Ao longo da leitura, perguntei-me de que forma a avaliação do judaísmo feita por Schopenhauer conecta-se com a experiência do judaísmo de Kafka. Seria o judaísmo de Kafka “otimista” nos termos schopenhauerianos? Além disso: é notório que Schopenhauer cultivou uma íntima relação com o espírito milenar da sabedoria indiana. Será que esta relação foi suficiente para colocar em xeque as raízes hebraicas da cultura ocidental?
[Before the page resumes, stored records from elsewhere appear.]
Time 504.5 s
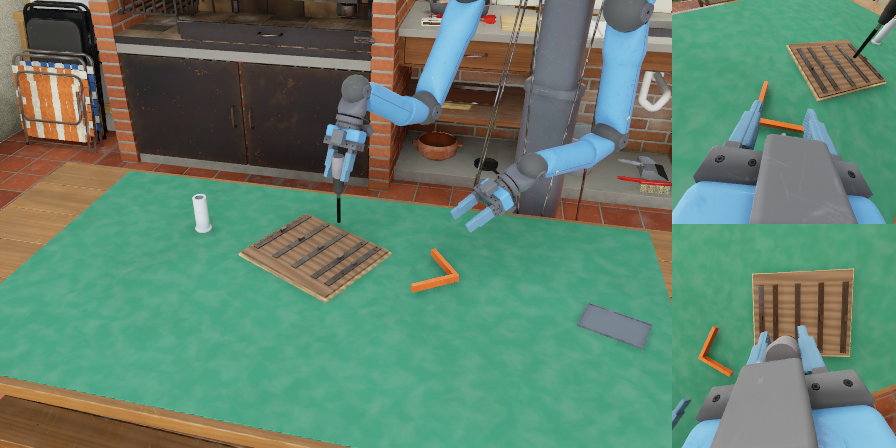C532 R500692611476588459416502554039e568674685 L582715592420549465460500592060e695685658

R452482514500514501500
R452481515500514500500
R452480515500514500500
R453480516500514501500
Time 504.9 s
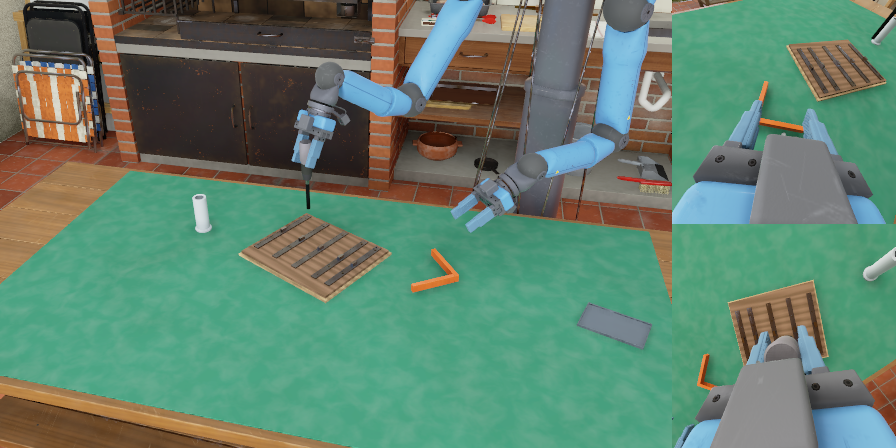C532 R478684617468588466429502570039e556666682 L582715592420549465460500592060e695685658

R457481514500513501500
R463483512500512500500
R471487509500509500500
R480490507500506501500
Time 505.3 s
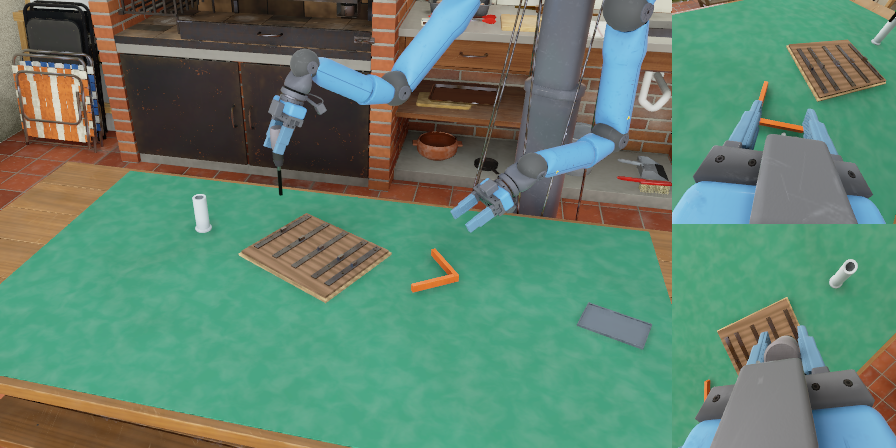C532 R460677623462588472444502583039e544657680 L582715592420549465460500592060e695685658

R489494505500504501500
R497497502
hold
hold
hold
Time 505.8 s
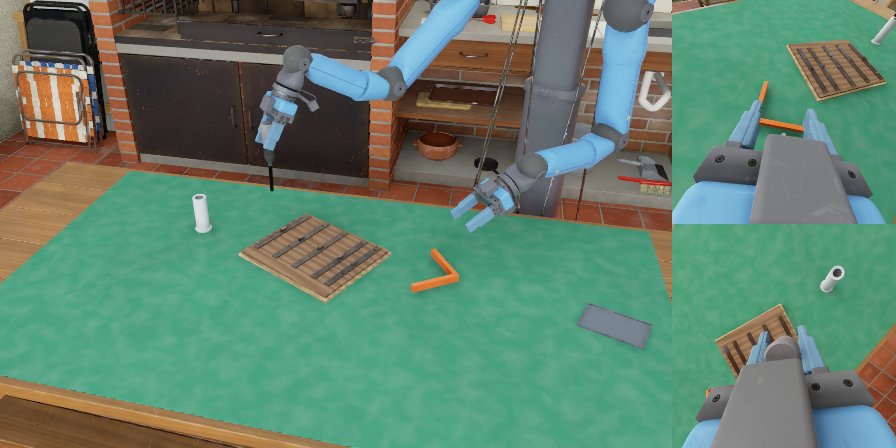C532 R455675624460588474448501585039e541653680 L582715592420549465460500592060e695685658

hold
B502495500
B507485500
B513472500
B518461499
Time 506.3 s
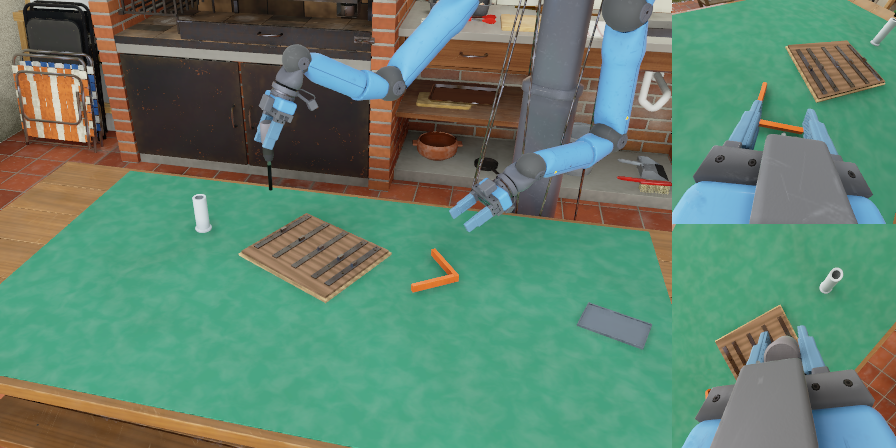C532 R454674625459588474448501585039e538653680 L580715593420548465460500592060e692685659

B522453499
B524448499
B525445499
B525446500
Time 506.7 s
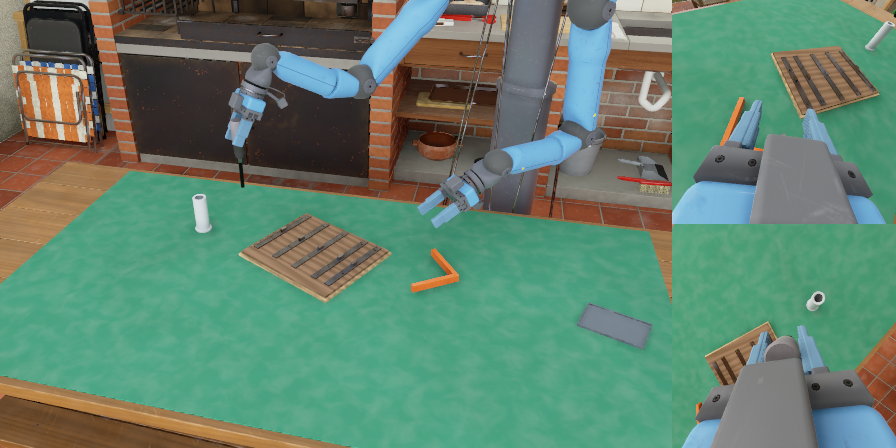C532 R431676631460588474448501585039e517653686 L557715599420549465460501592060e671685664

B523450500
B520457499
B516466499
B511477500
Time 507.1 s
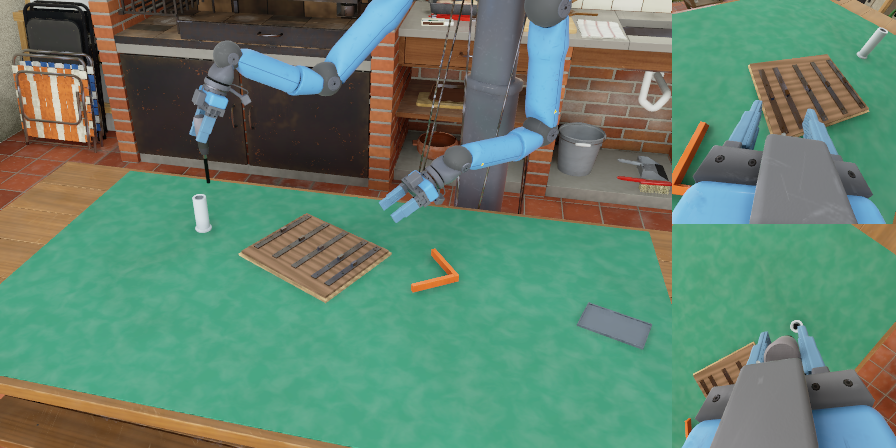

Ou será que as zonas de vizinhança entre Schopenhauer e Kafka seriam capazes de iluminar profundas conexões que aproximam as culturas hebraica e indiana?

O livro de Maurício Arruda Mendonça, Kafka e Schopenhauer — zonas de vizinhança, amplia o escopo das investigações dedicadas à especificação da influência exercida pela doutrina de Schopenhauer nos mais variados artistas (escritores, músicos, pintores etc.) ao longo dos séculos XIX e XX. Fruto de sua pesquisa doutoral, o trabalho oferece-nos um valioso e indispensável retrato da maneira através da qual a doutrina de Schopenhauer foi considerada por Kafka em suas criações literárias. Talvez, como no caso de Tolstói, o interesse de Kafka por Schopenhauer tenha frutificado em virtude de ele, Kafka, ter visto confirmada pela doutrina de Schopenhauer suas intuições metafísicas mais íntimas, naquela comunhão dos grandes espíritos que, nos termos de Paulo Leminski, carregam o peso da dor como se portassem medalhas.

REFERÊNCIAS

MENDONÇA, M. A. Kafka e Schopenhauer: zonas de vizinhança. Londrina: EDUEL, 2020.

SCHOPENHAUER, A. O mundo como vontade e como representação. Tomo I. Trad. Jair Barboza. São Paulo: Ed. UNESP, 2005.

SCHOPENHAUER, A. O mundo como vontade e representação. Tomo II. Vol. 1. Trad. Eduardo Ribeiro da Fonseca. Curitiba: Ed. UFPR, 2014.